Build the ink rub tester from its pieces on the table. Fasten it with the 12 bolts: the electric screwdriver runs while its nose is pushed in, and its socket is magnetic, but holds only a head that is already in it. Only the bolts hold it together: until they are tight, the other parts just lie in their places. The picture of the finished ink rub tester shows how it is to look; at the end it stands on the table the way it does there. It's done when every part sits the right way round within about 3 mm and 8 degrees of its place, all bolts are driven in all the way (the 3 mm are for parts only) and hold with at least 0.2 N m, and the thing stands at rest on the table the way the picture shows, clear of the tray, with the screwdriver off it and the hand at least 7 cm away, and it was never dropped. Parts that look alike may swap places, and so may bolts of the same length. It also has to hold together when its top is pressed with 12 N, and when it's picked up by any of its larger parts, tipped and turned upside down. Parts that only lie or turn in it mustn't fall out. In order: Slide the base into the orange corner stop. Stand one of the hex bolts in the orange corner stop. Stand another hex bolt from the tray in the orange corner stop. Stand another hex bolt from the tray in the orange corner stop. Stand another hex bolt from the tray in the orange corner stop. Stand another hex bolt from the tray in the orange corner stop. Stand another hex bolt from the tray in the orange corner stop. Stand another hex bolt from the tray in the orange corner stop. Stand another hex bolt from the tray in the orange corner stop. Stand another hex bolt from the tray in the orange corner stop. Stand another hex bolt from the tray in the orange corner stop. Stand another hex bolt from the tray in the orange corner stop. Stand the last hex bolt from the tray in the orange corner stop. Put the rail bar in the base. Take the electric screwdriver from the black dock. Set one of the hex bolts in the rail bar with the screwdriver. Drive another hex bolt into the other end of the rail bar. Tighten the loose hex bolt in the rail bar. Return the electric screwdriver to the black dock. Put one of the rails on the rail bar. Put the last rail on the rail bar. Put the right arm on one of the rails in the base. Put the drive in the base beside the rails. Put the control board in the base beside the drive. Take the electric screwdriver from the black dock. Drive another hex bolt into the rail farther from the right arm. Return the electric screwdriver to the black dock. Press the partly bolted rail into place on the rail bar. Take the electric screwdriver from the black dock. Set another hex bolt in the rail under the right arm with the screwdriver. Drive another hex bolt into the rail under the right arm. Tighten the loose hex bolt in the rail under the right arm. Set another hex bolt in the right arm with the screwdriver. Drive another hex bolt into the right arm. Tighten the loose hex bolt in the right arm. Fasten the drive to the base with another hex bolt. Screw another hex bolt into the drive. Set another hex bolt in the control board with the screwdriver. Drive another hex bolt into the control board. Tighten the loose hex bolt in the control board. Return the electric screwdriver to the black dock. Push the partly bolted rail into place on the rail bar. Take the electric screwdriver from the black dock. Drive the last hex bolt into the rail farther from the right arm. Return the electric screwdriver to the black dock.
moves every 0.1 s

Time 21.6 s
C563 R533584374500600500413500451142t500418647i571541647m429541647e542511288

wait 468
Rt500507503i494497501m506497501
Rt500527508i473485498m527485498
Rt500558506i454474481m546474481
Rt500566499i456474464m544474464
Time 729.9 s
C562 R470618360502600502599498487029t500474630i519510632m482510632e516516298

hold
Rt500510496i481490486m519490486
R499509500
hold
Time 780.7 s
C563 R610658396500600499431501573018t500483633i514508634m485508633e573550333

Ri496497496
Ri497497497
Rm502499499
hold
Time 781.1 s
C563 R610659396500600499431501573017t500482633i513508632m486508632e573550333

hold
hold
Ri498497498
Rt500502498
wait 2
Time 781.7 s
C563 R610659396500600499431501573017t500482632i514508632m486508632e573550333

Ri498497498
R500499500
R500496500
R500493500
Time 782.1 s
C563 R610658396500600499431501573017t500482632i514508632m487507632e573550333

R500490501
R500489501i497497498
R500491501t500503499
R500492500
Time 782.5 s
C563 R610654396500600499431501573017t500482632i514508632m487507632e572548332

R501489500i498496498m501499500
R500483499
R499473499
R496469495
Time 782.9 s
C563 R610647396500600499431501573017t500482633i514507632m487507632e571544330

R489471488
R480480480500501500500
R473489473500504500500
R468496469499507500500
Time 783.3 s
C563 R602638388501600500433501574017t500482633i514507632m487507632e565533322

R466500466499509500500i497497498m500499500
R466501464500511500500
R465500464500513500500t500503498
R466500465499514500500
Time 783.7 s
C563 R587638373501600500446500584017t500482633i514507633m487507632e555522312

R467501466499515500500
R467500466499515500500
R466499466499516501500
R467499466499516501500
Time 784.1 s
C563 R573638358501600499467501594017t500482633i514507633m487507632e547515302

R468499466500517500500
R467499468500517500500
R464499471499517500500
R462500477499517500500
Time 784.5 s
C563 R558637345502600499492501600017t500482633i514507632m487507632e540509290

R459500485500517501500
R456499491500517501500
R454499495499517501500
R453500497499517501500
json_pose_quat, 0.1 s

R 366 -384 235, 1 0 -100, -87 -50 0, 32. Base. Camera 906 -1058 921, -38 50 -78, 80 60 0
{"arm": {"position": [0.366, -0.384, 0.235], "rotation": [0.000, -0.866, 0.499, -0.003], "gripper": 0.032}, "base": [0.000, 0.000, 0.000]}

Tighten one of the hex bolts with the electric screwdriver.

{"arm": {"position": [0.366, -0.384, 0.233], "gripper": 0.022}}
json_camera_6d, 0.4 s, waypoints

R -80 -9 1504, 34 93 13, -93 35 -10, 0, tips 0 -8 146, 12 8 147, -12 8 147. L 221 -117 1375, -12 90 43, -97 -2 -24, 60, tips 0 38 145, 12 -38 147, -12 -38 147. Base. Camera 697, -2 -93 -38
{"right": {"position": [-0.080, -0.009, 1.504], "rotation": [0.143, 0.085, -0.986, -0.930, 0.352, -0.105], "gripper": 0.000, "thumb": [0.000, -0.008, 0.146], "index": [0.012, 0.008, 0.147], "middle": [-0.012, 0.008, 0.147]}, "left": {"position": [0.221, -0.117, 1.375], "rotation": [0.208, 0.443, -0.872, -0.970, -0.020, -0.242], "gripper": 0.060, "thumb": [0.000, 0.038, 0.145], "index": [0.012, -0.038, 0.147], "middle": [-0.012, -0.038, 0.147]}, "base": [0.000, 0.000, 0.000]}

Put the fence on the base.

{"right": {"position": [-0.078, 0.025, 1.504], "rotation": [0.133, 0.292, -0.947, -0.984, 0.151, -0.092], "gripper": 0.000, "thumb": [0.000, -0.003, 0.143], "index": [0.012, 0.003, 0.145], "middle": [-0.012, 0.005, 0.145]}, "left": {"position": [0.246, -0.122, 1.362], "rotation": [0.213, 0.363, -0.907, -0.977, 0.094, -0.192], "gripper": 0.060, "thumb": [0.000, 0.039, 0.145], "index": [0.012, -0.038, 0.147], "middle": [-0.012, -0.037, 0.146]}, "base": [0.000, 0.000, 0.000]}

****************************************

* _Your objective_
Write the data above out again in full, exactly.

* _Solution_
Build the ink rub tester from its pieces on the table. Fasten it with the 12 bolts: the electric screwdriver runs while its nose is pushed in, and its socket is magnetic, but holds only a head that is already in it. Only the bolts hold it together: until they are tight, the other parts just lie in their places. The picture of the finished ink rub tester shows how it is to look; at the end it stands on the table the way it does there. It's done when every part sits the right way round within about 3 mm and 8 degrees of its place, all bolts are driven in all the way (the 3 mm are for parts only) and hold with at least 0.2 N m, and the thing stands at rest on the table the way the picture shows, clear of the tray, with the screwdriver off it and the hand at least 7 cm away, and it was never dropped. Parts that look alike may swap places, and so may bolts of the same length. It also has to hold together when its top is pressed with 12 N, and when it's picked up by any of its larger parts, tipped and turned upside down. Parts that only lie or turn in it mustn't fall out. In order: Slide the base into the orange corner stop. Stand one of the hex bolts in the orange corner stop. Stand another hex bolt from the tray in the orange corner stop. Stand another hex bolt from the tray in the orange corner stop. Stand another hex bolt from the tray in the orange corner stop. Stand another hex bolt from the tray in the orange corner stop. Stand another hex bolt from the tray in the orange corner stop. Stand another hex bolt from the tray in the orange corner stop. Stand another hex bolt from the tray in the orange corner stop. Stand another hex bolt from the tray in the orange corner stop. Stand another hex bolt from the tray in the orange corner stop. Stand another hex bolt from the tray in the orange corner stop. Stand the last hex bolt from the tray in the orange corner stop. Put the rail bar in the base. Take the electric screwdriver from the black dock. Set one of the hex bolts in the rail bar with the screwdriver. Drive another hex bolt into the other end of the rail bar. Tighten the loose hex bolt in the rail bar. Return the electric screwdriver to the black dock. Put one of the rails on the rail bar. Put the last rail on the rail bar. Put the right arm on one of the rails in the base. Put the drive in the base beside the rails. Put the control board in the base beside the drive. Take the electric screwdriver from the black dock. Drive another hex bolt into the rail farther from the right arm. Return the electric screwdriver to the black dock. Press the partly bolted rail into place on the rail bar. Take the electric screwdriver from the black dock. Set another hex bolt in the rail under the right arm with the screwdriver. Drive another hex bolt into the rail under the right arm. Tighten the loose hex bolt in the rail under the right arm. Set another hex bolt in the right arm with the screwdriver. Drive another hex bolt into the right arm. Tighten the loose hex bolt in the right arm. Fasten the drive to the base with another hex bolt. Screw another hex bolt into the drive. Set another hex bolt in the control board with the screwdriver. Drive another hex bolt into the control board. Tighten the loose hex bolt in the control board. Return the electric screwdriver to the black dock. Push the partly bolted rail into place on the rail bar. Take the electric screwdriver from the black dock. Drive the last hex bolt into the rail farther from the right arm. Return the electric screwdriver to the black dock.
moves every 0.1 s

Time 21.6 s
C563 R533584374500600500413500451142t500418647i571541647m429541647e542511288

wait 468
Rt500507503i494497501m506497501
Rt500527508i473485498m527485498
Rt500558506i454474481m546474481
Rt500566499i456474464m544474464
Time 729.9 s
C562 R470618360502600502599498487029t500474630i519510632m482510632e516516298

hold
Rt500510496i481490486m519490486
R499509500
hold
Time 780.7 s
C563 R610658396500600499431501573018t500483633i514508634m485508633e573550333

Ri496497496
Ri497497497
Rm502499499
hold
Time 781.1 s
C563 R610659396500600499431501573017t500482633i513508632m486508632e573550333

hold
hold
Ri498497498
Rt500502498
wait 2
Time 781.7 s
C563 R610659396500600499431501573017t500482632i514508632m486508632e573550333

Ri498497498
R500499500
R500496500
R500493500
Time 782.1 s
C563 R610658396500600499431501573017t500482632i514508632m487507632e573550333

R500490501
R500489501i497497498
R500491501t500503499
R500492500
Time 782.5 s
C563 R610654396500600499431501573017t500482632i514508632m487507632e572548332

R501489500i498496498m501499500
R500483499
R499473499
R496469495
Time 782.9 s
C563 R610647396500600499431501573017t500482633i514507632m487507632e571544330

R489471488
R480480480500501500500
R473489473500504500500
R468496469499507500500
Time 783.3 s
C563 R602638388501600500433501574017t500482633i514507632m487507632e565533322

R466500466499509500500i497497498m500499500
R466501464500511500500
R465500464500513500500t500503498
R466500465499514500500
Time 783.7 s
C563 R587638373501600500446500584017t500482633i514507633m487507632e555522312

R467501466499515500500
R467500466499515500500
R466499466499516501500
R467499466499516501500
Time 784.1 s
C563 R573638358501600499467501594017t500482633i514507633m487507632e547515302

R468499466500517500500
R467499468500517500500
R464499471499517500500
R462500477499517500500
Time 784.5 s
C563 R558637345502600499492501600017t500482633i514507632m487507632e540509290

R459500485500517501500
R456499491500517501500
R454499495499517501500
R453500497499517501500
json_pose_quat, 0.1 s

R 366 -384 235, 1 0 -100, -87 -50 0, 32. Base. Camera 906 -1058 921, -38 50 -78, 80 60 0
{"arm": {"position": [0.366, -0.384, 0.235], "rotation": [0.000, -0.866, 0.499, -0.003], "gripper": 0.032}, "base": [0.000, 0.000, 0.000]}

Tighten one of the hex bolts with the electric screwdriver.

{"arm": {"position": [0.366, -0.384, 0.233], "gripper": 0.022}}
json_camera_6d, 0.4 s, waypoints

R -80 -9 1504, 34 93 13, -93 35 -10, 0, tips 0 -8 146, 12 8 147, -12 8 147. L 221 -117 1375, -12 90 43, -97 -2 -24, 60, tips 0 38 145, 12 -38 147, -12 -38 147. Base. Camera 697, -2 -93 -38
{"right": {"position": [-0.080, -0.009, 1.504], "rotation": [0.143, 0.085, -0.986, -0.930, 0.352, -0.105], "gripper": 0.000, "thumb": [0.000, -0.008, 0.146], "index": [0.012, 0.008, 0.147], "middle": [-0.012, 0.008, 0.147]}, "left": {"position": [0.221, -0.117, 1.375], "rotation": [0.208, 0.443, -0.872, -0.970, -0.020, -0.242], "gripper": 0.060, "thumb": [0.000, 0.038, 0.145], "index": [0.012, -0.038, 0.147], "middle": [-0.012, -0.038, 0.147]}, "base": [0.000, 0.000, 0.000]}

Put the fence on the base.

{"right": {"position": [-0.078, 0.025, 1.504], "rotation": [0.133, 0.292, -0.947, -0.984, 0.151, -0.092], "gripper": 0.000, "thumb": [0.000, -0.003, 0.143], "index": [0.012, 0.003, 0.145], "middle": [-0.012, 0.005, 0.145]}, "left": {"position": [0.246, -0.122, 1.362], "rotation": [0.213, 0.363, -0.907, -0.977, 0.094, -0.192], "gripper": 0.060, "thumb": [0.000, 0.039, 0.145], "index": [0.012, -0.038, 0.147], "middle": [-0.012, -0.037, 0.146]}, "base": [0.000, 0.000, 0.000]}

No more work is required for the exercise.